Jump to content

User:EBernhardson/pyspark

From Wikitech

Pyspark can be used, albeit a bit oddly, to request computing resources on-demand from the hadoop cluster rather than sharing compute on stat100[456] and hoping for the best.

A python shell on a remote machine

This isn't necessarily the most useful thing, but it's a reasonable demonstration of the concepts behind using pyspark as a method of requesting on-demand resources.

import time
import threading

def start_repl(*args):
    import socketserverREPL

    server = socketserverREPL.ThreadedTCPServer(("0.0.0.0", 14328), socketserverREPL.RequestPythonREPL)
    server_thread = threading.Thread(target=server.serve_forever)
    server_thread.daemon = True
    server_thread.start()
    while not socketserverREPL.should_exit:
        time.sleep(1)
    server.server_close()
    server.shutdown()
    server_thread.join()


from pyspark import SparkContext
SparkContext().parallelize([0], 1).foreachPartition(start_repl)
  • Run this with: spark-submit --py-files socketserverREPL.py --master yarn remote_repl.py
  • Figure out where this is running (likely spark has emitted some log messages containing a host, like analytics1061) and telnet to the repl
    • telnet analytics1061 14328
  • You should now have a python repl running on the other machine.

Caveats

  • You need to know how much memory you want and request it with --conf spark.yarn.executor.memoryOverhead=<MB>. Yarn will ruthlessly kill your executors that run over
  • If you will be using multi-threaded operations you need to request more vcpu's from yarn with --executor-cores <N> combined with --conf spark.task.cpus=<N>. I don't think yarn monitors cpu usage, but for scheduling to work well you need to respect the amount of resources yarn was told you would use.
  • Individual files can be shipped over using the --files ... parameter
  • If you need complex python dependencies they can also be shipped as well, but it's more complicated
  • This is incredibly insecure, anyone can telnet into that port.
  • You aren't actually running as you on the other side, you are running as the yarn user.

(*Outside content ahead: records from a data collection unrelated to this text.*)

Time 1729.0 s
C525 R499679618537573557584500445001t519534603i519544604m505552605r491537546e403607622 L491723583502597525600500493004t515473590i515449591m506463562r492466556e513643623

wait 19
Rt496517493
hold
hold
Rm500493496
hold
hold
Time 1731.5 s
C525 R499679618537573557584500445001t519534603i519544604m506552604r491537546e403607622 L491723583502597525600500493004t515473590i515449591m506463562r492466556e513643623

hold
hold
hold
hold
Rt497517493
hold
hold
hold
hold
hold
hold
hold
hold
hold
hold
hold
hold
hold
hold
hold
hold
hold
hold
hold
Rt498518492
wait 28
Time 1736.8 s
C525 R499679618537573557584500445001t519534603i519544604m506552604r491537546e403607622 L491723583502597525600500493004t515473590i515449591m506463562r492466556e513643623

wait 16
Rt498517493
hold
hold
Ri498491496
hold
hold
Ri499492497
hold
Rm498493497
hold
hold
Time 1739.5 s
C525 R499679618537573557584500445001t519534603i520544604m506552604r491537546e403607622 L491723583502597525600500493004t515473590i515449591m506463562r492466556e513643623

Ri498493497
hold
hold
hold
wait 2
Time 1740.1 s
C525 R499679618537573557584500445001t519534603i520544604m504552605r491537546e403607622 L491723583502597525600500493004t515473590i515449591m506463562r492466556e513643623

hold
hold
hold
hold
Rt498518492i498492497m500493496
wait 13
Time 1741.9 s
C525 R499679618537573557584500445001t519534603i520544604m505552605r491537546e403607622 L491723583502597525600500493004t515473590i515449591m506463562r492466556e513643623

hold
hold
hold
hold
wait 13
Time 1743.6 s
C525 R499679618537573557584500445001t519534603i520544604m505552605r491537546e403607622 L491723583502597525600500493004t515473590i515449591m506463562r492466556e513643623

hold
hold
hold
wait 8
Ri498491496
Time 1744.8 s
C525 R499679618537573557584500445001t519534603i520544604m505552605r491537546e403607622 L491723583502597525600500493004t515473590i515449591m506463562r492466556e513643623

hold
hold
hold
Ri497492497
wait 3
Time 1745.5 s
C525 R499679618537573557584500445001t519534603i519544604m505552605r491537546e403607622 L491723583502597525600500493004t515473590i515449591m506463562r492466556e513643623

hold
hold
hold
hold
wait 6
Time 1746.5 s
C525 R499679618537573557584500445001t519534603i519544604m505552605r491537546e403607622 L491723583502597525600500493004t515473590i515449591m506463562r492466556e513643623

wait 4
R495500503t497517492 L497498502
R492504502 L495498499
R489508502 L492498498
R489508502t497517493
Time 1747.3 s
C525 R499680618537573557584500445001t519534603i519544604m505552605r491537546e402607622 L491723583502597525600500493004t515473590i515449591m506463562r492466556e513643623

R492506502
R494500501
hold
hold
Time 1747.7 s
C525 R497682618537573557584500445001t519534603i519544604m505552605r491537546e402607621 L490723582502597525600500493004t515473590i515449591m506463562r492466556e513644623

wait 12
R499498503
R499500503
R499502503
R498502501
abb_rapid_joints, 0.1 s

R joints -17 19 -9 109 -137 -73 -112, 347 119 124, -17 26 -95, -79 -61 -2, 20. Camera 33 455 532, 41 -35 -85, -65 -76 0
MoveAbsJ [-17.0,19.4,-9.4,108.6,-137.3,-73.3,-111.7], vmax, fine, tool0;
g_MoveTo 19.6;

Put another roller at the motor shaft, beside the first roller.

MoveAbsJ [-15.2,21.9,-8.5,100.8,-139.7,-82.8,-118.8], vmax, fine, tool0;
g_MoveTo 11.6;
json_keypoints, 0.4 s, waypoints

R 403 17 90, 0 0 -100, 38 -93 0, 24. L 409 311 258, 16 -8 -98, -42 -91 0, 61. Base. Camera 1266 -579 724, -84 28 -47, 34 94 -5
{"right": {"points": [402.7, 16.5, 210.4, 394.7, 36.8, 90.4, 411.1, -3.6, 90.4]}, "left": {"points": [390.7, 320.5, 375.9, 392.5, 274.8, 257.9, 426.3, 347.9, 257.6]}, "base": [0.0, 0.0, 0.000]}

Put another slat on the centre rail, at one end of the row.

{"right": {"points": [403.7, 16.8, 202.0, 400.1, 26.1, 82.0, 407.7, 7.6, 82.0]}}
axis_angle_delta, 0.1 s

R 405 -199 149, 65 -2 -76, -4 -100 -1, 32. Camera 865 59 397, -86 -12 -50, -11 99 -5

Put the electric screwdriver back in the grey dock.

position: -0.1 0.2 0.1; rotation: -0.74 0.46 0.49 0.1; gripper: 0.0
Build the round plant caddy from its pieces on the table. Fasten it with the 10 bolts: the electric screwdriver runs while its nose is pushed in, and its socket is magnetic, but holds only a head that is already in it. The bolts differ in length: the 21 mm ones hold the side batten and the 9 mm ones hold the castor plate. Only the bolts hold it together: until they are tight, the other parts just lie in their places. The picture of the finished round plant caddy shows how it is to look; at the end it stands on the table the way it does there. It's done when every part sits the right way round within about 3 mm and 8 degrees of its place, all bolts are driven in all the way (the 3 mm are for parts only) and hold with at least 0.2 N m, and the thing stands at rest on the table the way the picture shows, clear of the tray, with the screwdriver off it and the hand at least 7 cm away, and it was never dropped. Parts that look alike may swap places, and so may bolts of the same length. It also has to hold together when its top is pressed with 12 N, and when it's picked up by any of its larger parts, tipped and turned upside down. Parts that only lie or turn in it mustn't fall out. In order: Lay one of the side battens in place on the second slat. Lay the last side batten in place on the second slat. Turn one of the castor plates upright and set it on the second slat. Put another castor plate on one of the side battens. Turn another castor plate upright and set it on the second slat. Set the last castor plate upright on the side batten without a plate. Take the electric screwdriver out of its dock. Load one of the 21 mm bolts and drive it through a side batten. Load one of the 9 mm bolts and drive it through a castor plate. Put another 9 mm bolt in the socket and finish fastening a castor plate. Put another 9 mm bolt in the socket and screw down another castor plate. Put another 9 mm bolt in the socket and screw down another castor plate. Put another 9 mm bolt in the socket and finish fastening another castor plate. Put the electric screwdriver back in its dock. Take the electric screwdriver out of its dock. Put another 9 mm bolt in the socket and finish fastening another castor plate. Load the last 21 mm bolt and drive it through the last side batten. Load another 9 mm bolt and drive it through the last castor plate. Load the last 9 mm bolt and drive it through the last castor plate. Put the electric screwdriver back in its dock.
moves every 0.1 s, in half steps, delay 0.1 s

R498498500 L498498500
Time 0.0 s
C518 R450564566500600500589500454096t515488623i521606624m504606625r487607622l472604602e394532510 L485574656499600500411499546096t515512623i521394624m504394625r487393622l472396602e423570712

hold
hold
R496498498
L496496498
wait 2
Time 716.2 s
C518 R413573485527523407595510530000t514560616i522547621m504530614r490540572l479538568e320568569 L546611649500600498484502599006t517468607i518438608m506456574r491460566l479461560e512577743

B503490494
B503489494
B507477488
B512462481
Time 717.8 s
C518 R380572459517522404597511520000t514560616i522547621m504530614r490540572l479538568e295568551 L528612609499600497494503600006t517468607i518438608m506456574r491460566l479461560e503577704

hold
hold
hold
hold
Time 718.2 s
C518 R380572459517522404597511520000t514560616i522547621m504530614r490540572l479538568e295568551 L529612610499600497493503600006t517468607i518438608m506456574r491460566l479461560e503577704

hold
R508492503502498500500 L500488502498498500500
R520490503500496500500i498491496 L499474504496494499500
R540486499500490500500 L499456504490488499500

This could cause interesting issues.
  • You can access hdfs if you need using python subprocess and the hdfs dfs ... command to copy files to/from local. Temporary files should not be placed in /tmp, but instead in one of the temp directories provided by yarn in the comma delimited LOCAL_DIRS environment variable.
  • Due to python version differences between stat machines and hadoop workers binary packages (compiled code: numpy, tf, etc.) distributed via virtualenv often only works under 2.7 and throw errors on 3.x

Python Dependencies

More complex python dependencies from a virtualenv:

  • Create a virtualenv somewhere
$ mkdir ~/tmp
$ cd ~/tmp
$ virtualenv venv
  • Upgrade pip and wheel, on some older debian systems you can't download binary packages without this

$ venv/bin/pip install --upgrade pip wheel

  • Install the things you need

$ venv/bin/pip install keras

  • Package up the virtualenv so it can be shipped to the executors.
$ cd venv
$ zip -qr ../venv.zip .
$ cd ..
  • Call spark-submit with --archives 'venv.zip#venv' which tells spark to decompress venv.zip to the venv directory of the executors working dir.
  • Set the PYSPARK_PYTHON environment variable so that it points to python both locally and on the executors

$ PYSPARK_PYTHON=venv/bin/python spark-submit --archives 'venv.zip#venv' <myfile.py>